|Nutritional Guidelines (per serving)|
|Servings: 6 Servings|
|Amount per serving|
|% Daily Value*|
|Total Fat 29g||37%|
|Saturated Fat 13g||63%|
|Total Carbohydrate 16g||6%|
|Dietary Fiber 2g||9%|
|*The % Daily Value (DV) tells you how much a nutrient in a food serving contributes to a daily diet. 2,000 calories a day is used for general nutrition advice.|
This easy pork tenderloin dish makes a delicious meal with the tasty mushroom sauce. Serve the pork with baked or mashed potatoes or rice.

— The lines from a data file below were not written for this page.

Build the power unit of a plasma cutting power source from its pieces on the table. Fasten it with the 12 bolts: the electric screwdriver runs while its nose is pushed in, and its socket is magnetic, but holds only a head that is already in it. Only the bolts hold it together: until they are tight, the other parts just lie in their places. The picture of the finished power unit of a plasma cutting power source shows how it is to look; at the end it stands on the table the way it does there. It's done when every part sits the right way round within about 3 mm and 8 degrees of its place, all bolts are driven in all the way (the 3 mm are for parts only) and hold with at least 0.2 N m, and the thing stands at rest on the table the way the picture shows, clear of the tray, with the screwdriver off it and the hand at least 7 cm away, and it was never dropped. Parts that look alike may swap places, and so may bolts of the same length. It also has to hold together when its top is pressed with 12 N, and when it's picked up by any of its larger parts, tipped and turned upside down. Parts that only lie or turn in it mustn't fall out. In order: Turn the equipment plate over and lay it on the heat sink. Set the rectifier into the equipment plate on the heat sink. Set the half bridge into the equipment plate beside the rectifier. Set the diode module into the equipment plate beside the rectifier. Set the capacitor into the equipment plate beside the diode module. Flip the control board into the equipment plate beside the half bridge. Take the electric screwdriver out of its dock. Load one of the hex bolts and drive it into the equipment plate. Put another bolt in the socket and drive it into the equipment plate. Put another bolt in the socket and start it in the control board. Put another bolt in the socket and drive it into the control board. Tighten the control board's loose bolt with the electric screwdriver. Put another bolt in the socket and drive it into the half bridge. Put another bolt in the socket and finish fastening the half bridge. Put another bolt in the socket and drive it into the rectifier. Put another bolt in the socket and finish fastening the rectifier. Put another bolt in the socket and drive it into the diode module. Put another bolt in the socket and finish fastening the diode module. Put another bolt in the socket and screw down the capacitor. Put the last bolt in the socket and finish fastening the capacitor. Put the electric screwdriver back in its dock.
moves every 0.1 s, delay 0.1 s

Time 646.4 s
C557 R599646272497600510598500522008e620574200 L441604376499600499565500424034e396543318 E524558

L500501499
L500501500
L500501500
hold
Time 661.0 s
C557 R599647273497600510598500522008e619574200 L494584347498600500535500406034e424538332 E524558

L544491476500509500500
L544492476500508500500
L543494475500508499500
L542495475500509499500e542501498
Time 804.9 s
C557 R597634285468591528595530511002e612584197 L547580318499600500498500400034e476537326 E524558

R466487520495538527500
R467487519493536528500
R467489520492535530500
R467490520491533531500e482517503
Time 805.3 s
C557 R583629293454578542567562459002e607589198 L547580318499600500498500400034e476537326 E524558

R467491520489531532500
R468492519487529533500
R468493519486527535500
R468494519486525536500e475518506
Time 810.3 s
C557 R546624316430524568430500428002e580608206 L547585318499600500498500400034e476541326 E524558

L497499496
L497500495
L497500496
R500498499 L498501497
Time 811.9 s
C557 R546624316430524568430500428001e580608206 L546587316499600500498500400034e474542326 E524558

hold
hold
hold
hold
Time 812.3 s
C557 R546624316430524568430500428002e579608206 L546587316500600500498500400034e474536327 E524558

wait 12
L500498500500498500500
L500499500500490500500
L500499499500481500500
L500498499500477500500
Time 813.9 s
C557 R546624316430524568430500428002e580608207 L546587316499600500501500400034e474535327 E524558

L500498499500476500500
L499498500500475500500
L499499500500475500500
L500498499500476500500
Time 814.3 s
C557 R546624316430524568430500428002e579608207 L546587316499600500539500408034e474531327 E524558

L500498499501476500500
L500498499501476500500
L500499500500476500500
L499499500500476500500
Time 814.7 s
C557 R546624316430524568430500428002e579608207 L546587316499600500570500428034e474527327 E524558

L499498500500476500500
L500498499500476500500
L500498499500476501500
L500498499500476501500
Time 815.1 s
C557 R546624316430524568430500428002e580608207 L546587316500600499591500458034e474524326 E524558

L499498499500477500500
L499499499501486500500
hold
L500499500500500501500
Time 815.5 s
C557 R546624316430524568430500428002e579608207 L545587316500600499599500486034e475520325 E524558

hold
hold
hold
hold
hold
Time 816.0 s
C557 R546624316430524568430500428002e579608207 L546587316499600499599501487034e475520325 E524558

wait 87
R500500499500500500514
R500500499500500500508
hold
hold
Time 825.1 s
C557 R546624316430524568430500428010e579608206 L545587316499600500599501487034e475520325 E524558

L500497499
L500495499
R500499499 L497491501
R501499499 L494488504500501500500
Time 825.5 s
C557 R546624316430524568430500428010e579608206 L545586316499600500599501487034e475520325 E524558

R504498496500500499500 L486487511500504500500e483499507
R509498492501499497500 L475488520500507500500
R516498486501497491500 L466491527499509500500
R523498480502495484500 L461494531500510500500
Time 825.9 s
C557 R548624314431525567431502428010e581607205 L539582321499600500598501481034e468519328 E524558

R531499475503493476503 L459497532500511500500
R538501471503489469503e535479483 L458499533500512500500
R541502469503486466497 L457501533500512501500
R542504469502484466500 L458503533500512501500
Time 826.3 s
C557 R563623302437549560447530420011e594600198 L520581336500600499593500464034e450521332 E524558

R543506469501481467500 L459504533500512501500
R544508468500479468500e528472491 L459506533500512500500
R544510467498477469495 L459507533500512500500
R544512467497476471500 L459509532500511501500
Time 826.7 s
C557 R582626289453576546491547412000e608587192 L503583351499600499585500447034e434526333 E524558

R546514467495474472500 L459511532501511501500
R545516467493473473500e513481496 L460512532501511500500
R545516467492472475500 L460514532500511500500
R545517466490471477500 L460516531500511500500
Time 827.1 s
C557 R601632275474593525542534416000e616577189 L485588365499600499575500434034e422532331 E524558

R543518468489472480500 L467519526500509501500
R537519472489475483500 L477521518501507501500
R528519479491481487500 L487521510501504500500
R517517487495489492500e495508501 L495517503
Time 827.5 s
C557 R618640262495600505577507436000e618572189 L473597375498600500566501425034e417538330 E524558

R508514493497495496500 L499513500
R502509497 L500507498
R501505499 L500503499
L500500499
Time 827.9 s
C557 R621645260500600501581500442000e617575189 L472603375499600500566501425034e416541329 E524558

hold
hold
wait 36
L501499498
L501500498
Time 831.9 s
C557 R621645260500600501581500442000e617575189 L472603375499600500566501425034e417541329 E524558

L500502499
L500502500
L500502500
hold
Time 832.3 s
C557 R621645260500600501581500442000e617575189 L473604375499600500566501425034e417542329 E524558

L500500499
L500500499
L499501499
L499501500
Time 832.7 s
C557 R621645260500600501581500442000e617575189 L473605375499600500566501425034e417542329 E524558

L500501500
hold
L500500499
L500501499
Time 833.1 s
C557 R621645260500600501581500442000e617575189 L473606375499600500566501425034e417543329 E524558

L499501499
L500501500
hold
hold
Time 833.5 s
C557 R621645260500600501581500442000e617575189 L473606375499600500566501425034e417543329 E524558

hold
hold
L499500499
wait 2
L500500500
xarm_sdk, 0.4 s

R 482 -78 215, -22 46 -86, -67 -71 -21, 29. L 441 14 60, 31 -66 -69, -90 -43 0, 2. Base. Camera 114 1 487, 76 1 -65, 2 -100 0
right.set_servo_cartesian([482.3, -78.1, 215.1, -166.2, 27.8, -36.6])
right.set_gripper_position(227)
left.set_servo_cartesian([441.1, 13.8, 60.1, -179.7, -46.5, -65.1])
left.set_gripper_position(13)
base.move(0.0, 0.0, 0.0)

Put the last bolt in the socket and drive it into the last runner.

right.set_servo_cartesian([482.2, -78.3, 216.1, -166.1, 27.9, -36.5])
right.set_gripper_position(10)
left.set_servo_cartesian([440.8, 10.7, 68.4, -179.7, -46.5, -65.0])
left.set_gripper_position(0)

A savory sour cream and dill sauce flavors the mushrooms and pork tenderloin medallions perfectly, and it's an easy dish to make in a skillet.
- 1 1/2 pounds pork tenderloin, sliced into 6 to 8 pieces
- 4 tablespoons butter
- 12 ounces sliced mushrooms
- 1/2 cup chopped onion
- Salt and freshly ground pepper, to taste
- 1/2 cup dry white wine
- 1 cup beef broth, low sodium or unsalted
- 1 tablespoon flour mixed with 2 tablespoons of water
- 1/2 cup sour cream
- 1 teaspoon chopped fresh dill, or 1/2 tsp dried
Flatten pork slices to about 1/2-inch thick using your hand, or gently pound with a meat mallet or the bottom of a cup. Pork tenderloin is very tender and flattens with just a small amount of pressure.
In a large skillet over medium heat, melt 2 tablespoons of butter and cook the mushrooms for 6 to 8 minutes, or until tender and golden brown. Transfer to a bowl with a slotted spoon and set aside. Pour off liquid which accumulated in the pan.
In the same pan over medium-high heat, melt the remaining 2 tablespoons of butter. Add the pork and cook for 3 or 4 minutes on each side or until browned. Add the onion and cook for 3 to 4 minutes, or until softened and light yellow. Sprinkle lightly with salt and pepper. Add the wine and half of the broth to the pan.
Cover; lower heat to medium-low and cook for 15 minutes, or until the meat is cooked through and tender. Transfer pork to a serving dish and keep warm.
Stir flour and water mixture into the skillet, blending with the pan juices. Over medium heat, stir in the remaining broth and cook, stirring, until the sauce is smooth and thickened. Taste and adjust seasoning.
Stir in sour cream and dill; add mushrooms and heat through, but do not let boil. Taste and adjust seasonings.
Serve the sauce over the pork medallions.